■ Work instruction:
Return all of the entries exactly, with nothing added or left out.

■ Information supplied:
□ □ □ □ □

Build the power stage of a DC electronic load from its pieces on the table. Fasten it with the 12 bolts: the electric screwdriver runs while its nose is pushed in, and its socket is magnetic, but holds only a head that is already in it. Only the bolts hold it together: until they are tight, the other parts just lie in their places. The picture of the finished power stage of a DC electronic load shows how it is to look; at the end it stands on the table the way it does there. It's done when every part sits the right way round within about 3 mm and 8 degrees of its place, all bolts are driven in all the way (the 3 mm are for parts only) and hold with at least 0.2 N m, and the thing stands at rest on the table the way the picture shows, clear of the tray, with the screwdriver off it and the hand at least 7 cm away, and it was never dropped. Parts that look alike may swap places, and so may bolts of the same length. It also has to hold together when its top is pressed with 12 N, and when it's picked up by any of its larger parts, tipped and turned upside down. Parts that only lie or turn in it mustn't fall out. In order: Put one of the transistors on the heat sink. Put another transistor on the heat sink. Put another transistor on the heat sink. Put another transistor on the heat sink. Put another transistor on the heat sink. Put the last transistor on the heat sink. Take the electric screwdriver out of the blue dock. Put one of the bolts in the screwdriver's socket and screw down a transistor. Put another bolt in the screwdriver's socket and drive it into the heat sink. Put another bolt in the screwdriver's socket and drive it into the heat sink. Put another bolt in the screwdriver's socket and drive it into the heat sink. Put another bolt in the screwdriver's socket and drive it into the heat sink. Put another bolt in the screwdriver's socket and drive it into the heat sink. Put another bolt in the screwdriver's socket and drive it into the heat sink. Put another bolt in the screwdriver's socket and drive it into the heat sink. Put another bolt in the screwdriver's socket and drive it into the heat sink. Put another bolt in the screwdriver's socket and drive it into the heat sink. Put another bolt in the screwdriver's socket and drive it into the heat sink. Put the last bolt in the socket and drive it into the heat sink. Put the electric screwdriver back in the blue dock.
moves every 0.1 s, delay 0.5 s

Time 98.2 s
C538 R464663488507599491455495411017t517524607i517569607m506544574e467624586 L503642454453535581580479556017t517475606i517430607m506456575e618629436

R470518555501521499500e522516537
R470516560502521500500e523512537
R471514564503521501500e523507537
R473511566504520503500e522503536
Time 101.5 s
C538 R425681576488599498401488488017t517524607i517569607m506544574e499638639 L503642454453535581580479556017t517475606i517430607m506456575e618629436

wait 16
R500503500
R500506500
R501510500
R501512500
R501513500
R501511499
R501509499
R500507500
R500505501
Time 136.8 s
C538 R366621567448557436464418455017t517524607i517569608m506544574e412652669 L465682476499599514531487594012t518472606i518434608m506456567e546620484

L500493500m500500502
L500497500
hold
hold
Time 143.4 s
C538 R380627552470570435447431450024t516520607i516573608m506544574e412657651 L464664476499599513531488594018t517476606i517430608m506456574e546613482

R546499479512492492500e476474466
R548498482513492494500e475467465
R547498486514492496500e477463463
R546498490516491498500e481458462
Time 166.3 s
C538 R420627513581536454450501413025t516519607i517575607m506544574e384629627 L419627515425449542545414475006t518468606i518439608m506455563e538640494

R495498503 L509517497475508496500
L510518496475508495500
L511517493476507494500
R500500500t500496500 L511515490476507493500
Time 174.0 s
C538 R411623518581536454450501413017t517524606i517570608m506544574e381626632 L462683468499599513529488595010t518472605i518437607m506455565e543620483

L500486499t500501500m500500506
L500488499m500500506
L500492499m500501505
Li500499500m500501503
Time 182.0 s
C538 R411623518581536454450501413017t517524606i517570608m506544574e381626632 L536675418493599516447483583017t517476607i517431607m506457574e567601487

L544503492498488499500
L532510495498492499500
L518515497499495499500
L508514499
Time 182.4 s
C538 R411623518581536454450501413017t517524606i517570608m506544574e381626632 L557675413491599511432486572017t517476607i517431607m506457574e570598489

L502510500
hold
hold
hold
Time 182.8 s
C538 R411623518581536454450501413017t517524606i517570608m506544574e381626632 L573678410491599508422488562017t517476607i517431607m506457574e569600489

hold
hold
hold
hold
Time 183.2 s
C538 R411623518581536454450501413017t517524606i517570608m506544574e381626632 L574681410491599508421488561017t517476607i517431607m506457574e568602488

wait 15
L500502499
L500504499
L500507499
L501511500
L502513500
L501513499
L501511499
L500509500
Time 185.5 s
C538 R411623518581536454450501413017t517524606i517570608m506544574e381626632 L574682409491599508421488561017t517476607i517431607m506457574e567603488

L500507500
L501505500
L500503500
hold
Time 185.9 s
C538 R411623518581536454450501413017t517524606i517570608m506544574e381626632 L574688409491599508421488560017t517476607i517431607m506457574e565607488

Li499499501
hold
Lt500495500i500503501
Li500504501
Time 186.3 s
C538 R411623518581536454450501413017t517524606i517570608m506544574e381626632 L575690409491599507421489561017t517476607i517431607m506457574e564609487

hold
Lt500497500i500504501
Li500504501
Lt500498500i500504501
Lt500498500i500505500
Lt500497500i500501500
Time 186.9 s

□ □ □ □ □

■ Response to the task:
Build the power stage of a DC electronic load from its pieces on the table. Fasten it with the 12 bolts: the electric screwdriver runs while its nose is pushed in, and its socket is magnetic, but holds only a head that is already in it. Only the bolts hold it together: until they are tight, the other parts just lie in their places. The picture of the finished power stage of a DC electronic load shows how it is to look; at the end it stands on the table the way it does there. It's done when every part sits the right way round within about 3 mm and 8 degrees of its place, all bolts are driven in all the way (the 3 mm are for parts only) and hold with at least 0.2 N m, and the thing stands at rest on the table the way the picture shows, clear of the tray, with the screwdriver off it and the hand at least 7 cm away, and it was never dropped. Parts that look alike may swap places, and so may bolts of the same length. It also has to hold together when its top is pressed with 12 N, and when it's picked up by any of its larger parts, tipped and turned upside down. Parts that only lie or turn in it mustn't fall out. In order: Put one of the transistors on the heat sink. Put another transistor on the heat sink. Put another transistor on the heat sink. Put another transistor on the heat sink. Put another transistor on the heat sink. Put the last transistor on the heat sink. Take the electric screwdriver out of the blue dock. Put one of the bolts in the screwdriver's socket and screw down a transistor. Put another bolt in the screwdriver's socket and drive it into the heat sink. Put another bolt in the screwdriver's socket and drive it into the heat sink. Put another bolt in the screwdriver's socket and drive it into the heat sink. Put another bolt in the screwdriver's socket and drive it into the heat sink. Put another bolt in the screwdriver's socket and drive it into the heat sink. Put another bolt in the screwdriver's socket and drive it into the heat sink. Put another bolt in the screwdriver's socket and drive it into the heat sink. Put another bolt in the screwdriver's socket and drive it into the heat sink. Put another bolt in the screwdriver's socket and drive it into the heat sink. Put another bolt in the screwdriver's socket and drive it into the heat sink. Put the last bolt in the socket and drive it into the heat sink. Put the electric screwdriver back in the blue dock.
moves every 0.1 s, delay 0.5 s

Time 98.2 s
C538 R464663488507599491455495411017t517524607i517569607m506544574e467624586 L503642454453535581580479556017t517475606i517430607m506456575e618629436

R470518555501521499500e522516537
R470516560502521500500e523512537
R471514564503521501500e523507537
R473511566504520503500e522503536
Time 101.5 s
C538 R425681576488599498401488488017t517524607i517569607m506544574e499638639 L503642454453535581580479556017t517475606i517430607m506456575e618629436

wait 16
R500503500
R500506500
R501510500
R501512500
R501513500
R501511499
R501509499
R500507500
R500505501
Time 136.8 s
C538 R366621567448557436464418455017t517524607i517569608m506544574e412652669 L465682476499599514531487594012t518472606i518434608m506456567e546620484

L500493500m500500502
L500497500
hold
hold
Time 143.4 s
C538 R380627552470570435447431450024t516520607i516573608m506544574e412657651 L464664476499599513531488594018t517476606i517430608m506456574e546613482

R546499479512492492500e476474466
R548498482513492494500e475467465
R547498486514492496500e477463463
R546498490516491498500e481458462
Time 166.3 s
C538 R420627513581536454450501413025t516519607i517575607m506544574e384629627 L419627515425449542545414475006t518468606i518439608m506455563e538640494

R495498503 L509517497475508496500
L510518496475508495500
L511517493476507494500
R500500500t500496500 L511515490476507493500
Time 174.0 s
C538 R411623518581536454450501413017t517524606i517570608m506544574e381626632 L462683468499599513529488595010t518472605i518437607m506455565e543620483

L500486499t500501500m500500506
L500488499m500500506
L500492499m500501505
Li500499500m500501503
Time 182.0 s
C538 R411623518581536454450501413017t517524606i517570608m506544574e381626632 L536675418493599516447483583017t517476607i517431607m506457574e567601487

L544503492498488499500
L532510495498492499500
L518515497499495499500
L508514499
Time 182.4 s
C538 R411623518581536454450501413017t517524606i517570608m506544574e381626632 L557675413491599511432486572017t517476607i517431607m506457574e570598489

L502510500
hold
hold
hold
Time 182.8 s
C538 R411623518581536454450501413017t517524606i517570608m506544574e381626632 L573678410491599508422488562017t517476607i517431607m506457574e569600489

hold
hold
hold
hold
Time 183.2 s
C538 R411623518581536454450501413017t517524606i517570608m506544574e381626632 L574681410491599508421488561017t517476607i517431607m506457574e568602488

wait 15
L500502499
L500504499
L500507499
L501511500
L502513500
L501513499
L501511499
L500509500
Time 185.5 s
C538 R411623518581536454450501413017t517524606i517570608m506544574e381626632 L574682409491599508421488561017t517476607i517431607m506457574e567603488

L500507500
L501505500
L500503500
hold
Time 185.9 s
C538 R411623518581536454450501413017t517524606i517570608m506544574e381626632 L574688409491599508421488560017t517476607i517431607m506457574e565607488

Li499499501
hold
Lt500495500i500503501
Li500504501
Time 186.3 s
C538 R411623518581536454450501413017t517524606i517570608m506544574e381626632 L575690409491599507421489561017t517476607i517431607m506457574e564609487

hold
Lt500497500i500504501
Li500504501
Lt500498500i500504501
Lt500498500i500505500
Lt500497500i500501500
Time 186.9 s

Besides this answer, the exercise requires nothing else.